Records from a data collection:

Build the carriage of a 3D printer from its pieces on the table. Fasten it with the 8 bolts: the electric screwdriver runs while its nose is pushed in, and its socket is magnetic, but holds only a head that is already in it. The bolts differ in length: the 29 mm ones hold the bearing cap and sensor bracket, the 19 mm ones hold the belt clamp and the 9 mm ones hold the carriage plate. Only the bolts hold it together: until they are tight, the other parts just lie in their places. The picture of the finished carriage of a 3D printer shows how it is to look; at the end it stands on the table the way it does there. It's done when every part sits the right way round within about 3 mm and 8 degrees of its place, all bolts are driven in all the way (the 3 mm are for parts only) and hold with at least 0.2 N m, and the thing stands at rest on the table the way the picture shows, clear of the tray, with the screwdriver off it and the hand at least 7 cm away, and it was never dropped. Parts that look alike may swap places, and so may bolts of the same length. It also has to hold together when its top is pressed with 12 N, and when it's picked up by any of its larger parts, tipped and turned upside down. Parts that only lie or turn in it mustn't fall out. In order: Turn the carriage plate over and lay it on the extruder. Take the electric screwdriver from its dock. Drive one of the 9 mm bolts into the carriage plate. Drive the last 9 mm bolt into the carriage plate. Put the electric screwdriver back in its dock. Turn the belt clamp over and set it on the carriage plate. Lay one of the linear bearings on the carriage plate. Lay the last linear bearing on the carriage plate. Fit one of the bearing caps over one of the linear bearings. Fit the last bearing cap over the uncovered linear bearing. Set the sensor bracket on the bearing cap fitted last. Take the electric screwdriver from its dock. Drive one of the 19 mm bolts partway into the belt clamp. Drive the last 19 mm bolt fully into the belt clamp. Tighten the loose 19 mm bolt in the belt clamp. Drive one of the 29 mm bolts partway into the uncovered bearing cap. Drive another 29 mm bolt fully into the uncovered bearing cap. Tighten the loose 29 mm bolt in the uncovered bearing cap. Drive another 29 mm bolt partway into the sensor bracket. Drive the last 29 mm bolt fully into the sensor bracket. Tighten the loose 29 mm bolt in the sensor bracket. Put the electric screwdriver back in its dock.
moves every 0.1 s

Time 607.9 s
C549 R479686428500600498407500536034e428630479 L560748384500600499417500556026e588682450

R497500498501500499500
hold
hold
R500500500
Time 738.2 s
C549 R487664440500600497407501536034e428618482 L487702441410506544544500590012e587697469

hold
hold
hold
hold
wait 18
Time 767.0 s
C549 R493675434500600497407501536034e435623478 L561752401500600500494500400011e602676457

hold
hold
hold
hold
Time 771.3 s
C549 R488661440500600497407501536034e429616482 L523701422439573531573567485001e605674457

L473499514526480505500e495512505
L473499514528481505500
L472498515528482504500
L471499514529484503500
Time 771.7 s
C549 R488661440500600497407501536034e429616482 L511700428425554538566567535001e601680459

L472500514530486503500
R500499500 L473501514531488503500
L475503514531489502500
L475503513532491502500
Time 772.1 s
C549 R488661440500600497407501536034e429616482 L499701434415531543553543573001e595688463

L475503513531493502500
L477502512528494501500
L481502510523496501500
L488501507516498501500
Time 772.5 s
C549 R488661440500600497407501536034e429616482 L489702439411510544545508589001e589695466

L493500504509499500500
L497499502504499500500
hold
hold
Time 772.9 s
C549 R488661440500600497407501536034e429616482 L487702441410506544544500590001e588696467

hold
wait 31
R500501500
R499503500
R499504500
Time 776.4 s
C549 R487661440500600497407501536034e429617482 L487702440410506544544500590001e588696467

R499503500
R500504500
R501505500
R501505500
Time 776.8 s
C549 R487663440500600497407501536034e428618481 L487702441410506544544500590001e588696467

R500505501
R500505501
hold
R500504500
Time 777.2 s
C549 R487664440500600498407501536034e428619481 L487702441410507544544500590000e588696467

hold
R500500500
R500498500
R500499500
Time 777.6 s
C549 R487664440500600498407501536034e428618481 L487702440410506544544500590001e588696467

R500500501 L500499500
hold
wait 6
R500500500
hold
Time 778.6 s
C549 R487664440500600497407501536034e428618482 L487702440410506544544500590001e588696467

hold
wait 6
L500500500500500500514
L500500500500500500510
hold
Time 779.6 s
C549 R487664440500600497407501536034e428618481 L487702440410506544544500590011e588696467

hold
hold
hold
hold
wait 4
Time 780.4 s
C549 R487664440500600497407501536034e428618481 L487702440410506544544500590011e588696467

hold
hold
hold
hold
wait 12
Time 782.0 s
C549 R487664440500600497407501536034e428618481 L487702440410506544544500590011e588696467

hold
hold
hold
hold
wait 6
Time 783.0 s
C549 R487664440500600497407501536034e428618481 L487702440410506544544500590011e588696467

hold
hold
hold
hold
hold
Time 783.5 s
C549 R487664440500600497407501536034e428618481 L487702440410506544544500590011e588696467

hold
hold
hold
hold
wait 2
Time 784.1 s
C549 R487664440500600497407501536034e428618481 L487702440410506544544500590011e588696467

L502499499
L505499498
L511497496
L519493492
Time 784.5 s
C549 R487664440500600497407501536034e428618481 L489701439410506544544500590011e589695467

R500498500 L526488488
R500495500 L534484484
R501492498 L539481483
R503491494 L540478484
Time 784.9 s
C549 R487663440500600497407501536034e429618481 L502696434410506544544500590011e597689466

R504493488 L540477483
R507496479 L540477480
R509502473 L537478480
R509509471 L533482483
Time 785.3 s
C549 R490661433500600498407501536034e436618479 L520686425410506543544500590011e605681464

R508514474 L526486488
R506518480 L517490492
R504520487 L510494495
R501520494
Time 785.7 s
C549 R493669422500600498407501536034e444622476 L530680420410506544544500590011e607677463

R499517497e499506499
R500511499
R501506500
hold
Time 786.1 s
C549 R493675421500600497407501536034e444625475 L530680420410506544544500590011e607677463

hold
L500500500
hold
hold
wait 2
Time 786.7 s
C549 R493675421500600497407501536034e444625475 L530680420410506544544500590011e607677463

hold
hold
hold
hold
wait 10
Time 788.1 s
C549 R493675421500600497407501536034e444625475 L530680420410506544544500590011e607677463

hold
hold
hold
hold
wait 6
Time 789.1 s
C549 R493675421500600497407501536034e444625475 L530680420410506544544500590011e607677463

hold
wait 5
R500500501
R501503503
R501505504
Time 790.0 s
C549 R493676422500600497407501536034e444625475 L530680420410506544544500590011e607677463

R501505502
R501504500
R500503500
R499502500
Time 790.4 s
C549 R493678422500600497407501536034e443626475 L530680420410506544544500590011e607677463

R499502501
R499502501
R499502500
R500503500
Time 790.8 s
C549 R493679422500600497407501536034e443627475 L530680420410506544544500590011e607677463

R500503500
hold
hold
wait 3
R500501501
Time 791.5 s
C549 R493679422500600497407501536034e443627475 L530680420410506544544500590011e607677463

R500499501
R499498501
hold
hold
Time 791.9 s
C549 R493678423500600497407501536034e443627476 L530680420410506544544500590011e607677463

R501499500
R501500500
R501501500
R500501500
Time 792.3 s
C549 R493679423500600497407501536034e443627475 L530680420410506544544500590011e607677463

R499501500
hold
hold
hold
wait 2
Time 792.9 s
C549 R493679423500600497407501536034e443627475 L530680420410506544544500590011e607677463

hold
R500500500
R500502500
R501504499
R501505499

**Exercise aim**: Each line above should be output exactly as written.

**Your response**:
Build the carriage of a 3D printer from its pieces on the table. Fasten it with the 8 bolts: the electric screwdriver runs while its nose is pushed in, and its socket is magnetic, but holds only a head that is already in it. The bolts differ in length: the 29 mm ones hold the bearing cap and sensor bracket, the 19 mm ones hold the belt clamp and the 9 mm ones hold the carriage plate. Only the bolts hold it together: until they are tight, the other parts just lie in their places. The picture of the finished carriage of a 3D printer shows how it is to look; at the end it stands on the table the way it does there. It's done when every part sits the right way round within about 3 mm and 8 degrees of its place, all bolts are driven in all the way (the 3 mm are for parts only) and hold with at least 0.2 N m, and the thing stands at rest on the table the way the picture shows, clear of the tray, with the screwdriver off it and the hand at least 7 cm away, and it was never dropped. Parts that look alike may swap places, and so may bolts of the same length. It also has to hold together when its top is pressed with 12 N, and when it's picked up by any of its larger parts, tipped and turned upside down. Parts that only lie or turn in it mustn't fall out. In order: Turn the carriage plate over and lay it on the extruder. Take the electric screwdriver from its dock. Drive one of the 9 mm bolts into the carriage plate. Drive the last 9 mm bolt into the carriage plate. Put the electric screwdriver back in its dock. Turn the belt clamp over and set it on the carriage plate. Lay one of the linear bearings on the carriage plate. Lay the last linear bearing on the carriage plate. Fit one of the bearing caps over one of the linear bearings. Fit the last bearing cap over the uncovered linear bearing. Set the sensor bracket on the bearing cap fitted last. Take the electric screwdriver from its dock. Drive one of the 19 mm bolts partway into the belt clamp. Drive the last 19 mm bolt fully into the belt clamp. Tighten the loose 19 mm bolt in the belt clamp. Drive one of the 29 mm bolts partway into the uncovered bearing cap. Drive another 29 mm bolt fully into the uncovered bearing cap. Tighten the loose 29 mm bolt in the uncovered bearing cap. Drive another 29 mm bolt partway into the sensor bracket. Drive the last 29 mm bolt fully into the sensor bracket. Tighten the loose 29 mm bolt in the sensor bracket. Put the electric screwdriver back in its dock.
moves every 0.1 s

Time 607.9 s
C549 R479686428500600498407500536034e428630479 L560748384500600499417500556026e588682450

R497500498501500499500
hold
hold
R500500500
Time 738.2 s
C549 R487664440500600497407501536034e428618482 L487702441410506544544500590012e587697469

hold
hold
hold
hold
wait 18
Time 767.0 s
C549 R493675434500600497407501536034e435623478 L561752401500600500494500400011e602676457

hold
hold
hold
hold
Time 771.3 s
C549 R488661440500600497407501536034e429616482 L523701422439573531573567485001e605674457

L473499514526480505500e495512505
L473499514528481505500
L472498515528482504500
L471499514529484503500
Time 771.7 s
C549 R488661440500600497407501536034e429616482 L511700428425554538566567535001e601680459

L472500514530486503500
R500499500 L473501514531488503500
L475503514531489502500
L475503513532491502500
Time 772.1 s
C549 R488661440500600497407501536034e429616482 L499701434415531543553543573001e595688463

L475503513531493502500
L477502512528494501500
L481502510523496501500
L488501507516498501500
Time 772.5 s
C549 R488661440500600497407501536034e429616482 L489702439411510544545508589001e589695466

L493500504509499500500
L497499502504499500500
hold
hold
Time 772.9 s
C549 R488661440500600497407501536034e429616482 L487702441410506544544500590001e588696467

hold
wait 31
R500501500
R499503500
R499504500
Time 776.4 s
C549 R487661440500600497407501536034e429617482 L487702440410506544544500590001e588696467

R499503500
R500504500
R501505500
R501505500
Time 776.8 s
C549 R487663440500600497407501536034e428618481 L487702441410506544544500590001e588696467

R500505501
R500505501
hold
R500504500
Time 777.2 s
C549 R487664440500600498407501536034e428619481 L487702441410507544544500590000e588696467

hold
R500500500
R500498500
R500499500
Time 777.6 s
C549 R487664440500600498407501536034e428618481 L487702440410506544544500590001e588696467

R500500501 L500499500
hold
wait 6
R500500500
hold
Time 778.6 s
C549 R487664440500600497407501536034e428618482 L487702440410506544544500590001e588696467

hold
wait 6
L500500500500500500514
L500500500500500500510
hold
Time 779.6 s
C549 R487664440500600497407501536034e428618481 L487702440410506544544500590011e588696467

hold
hold
hold
hold
wait 4
Time 780.4 s
C549 R487664440500600497407501536034e428618481 L487702440410506544544500590011e588696467

hold
hold
hold
hold
wait 12
Time 782.0 s
C549 R487664440500600497407501536034e428618481 L487702440410506544544500590011e588696467

hold
hold
hold
hold
wait 6
Time 783.0 s
C549 R487664440500600497407501536034e428618481 L487702440410506544544500590011e588696467

hold
hold
hold
hold
hold
Time 783.5 s
C549 R487664440500600497407501536034e428618481 L487702440410506544544500590011e588696467

hold
hold
hold
hold
wait 2
Time 784.1 s
C549 R487664440500600497407501536034e428618481 L487702440410506544544500590011e588696467

L502499499
L505499498
L511497496
L519493492
Time 784.5 s
C549 R487664440500600497407501536034e428618481 L489701439410506544544500590011e589695467

R500498500 L526488488
R500495500 L534484484
R501492498 L539481483
R503491494 L540478484
Time 784.9 s
C549 R487663440500600497407501536034e429618481 L502696434410506544544500590011e597689466

R504493488 L540477483
R507496479 L540477480
R509502473 L537478480
R509509471 L533482483
Time 785.3 s
C549 R490661433500600498407501536034e436618479 L520686425410506543544500590011e605681464

R508514474 L526486488
R506518480 L517490492
R504520487 L510494495
R501520494
Time 785.7 s
C549 R493669422500600498407501536034e444622476 L530680420410506544544500590011e607677463

R499517497e499506499
R500511499
R501506500
hold
Time 786.1 s
C549 R493675421500600497407501536034e444625475 L530680420410506544544500590011e607677463

hold
L500500500
hold
hold
wait 2
Time 786.7 s
C549 R493675421500600497407501536034e444625475 L530680420410506544544500590011e607677463

hold
hold
hold
hold
wait 10
Time 788.1 s
C549 R493675421500600497407501536034e444625475 L530680420410506544544500590011e607677463

hold
hold
hold
hold
wait 6
Time 789.1 s
C549 R493675421500600497407501536034e444625475 L530680420410506544544500590011e607677463

hold
wait 5
R500500501
R501503503
R501505504
Time 790.0 s
C549 R493676422500600497407501536034e444625475 L530680420410506544544500590011e607677463

R501505502
R501504500
R500503500
R499502500
Time 790.4 s
C549 R493678422500600497407501536034e443626475 L530680420410506544544500590011e607677463

R499502501
R499502501
R499502500
R500503500
Time 790.8 s
C549 R493679422500600497407501536034e443627475 L530680420410506544544500590011e607677463

R500503500
hold
hold
wait 3
R500501501
Time 791.5 s
C549 R493679422500600497407501536034e443627475 L530680420410506544544500590011e607677463

R500499501
R499498501
hold
hold
Time 791.9 s
C549 R493678423500600497407501536034e443627476 L530680420410506544544500590011e607677463

R501499500
R501500500
R501501500
R500501500
Time 792.3 s
C549 R493679423500600497407501536034e443627475 L530680420410506544544500590011e607677463

R499501500
hold
hold
hold
wait 2
Time 792.9 s
C549 R493679423500600497407501536034e443627475 L530680420410506544544500590011e607677463

hold
R500500500
R500502500
R501504499
R501505499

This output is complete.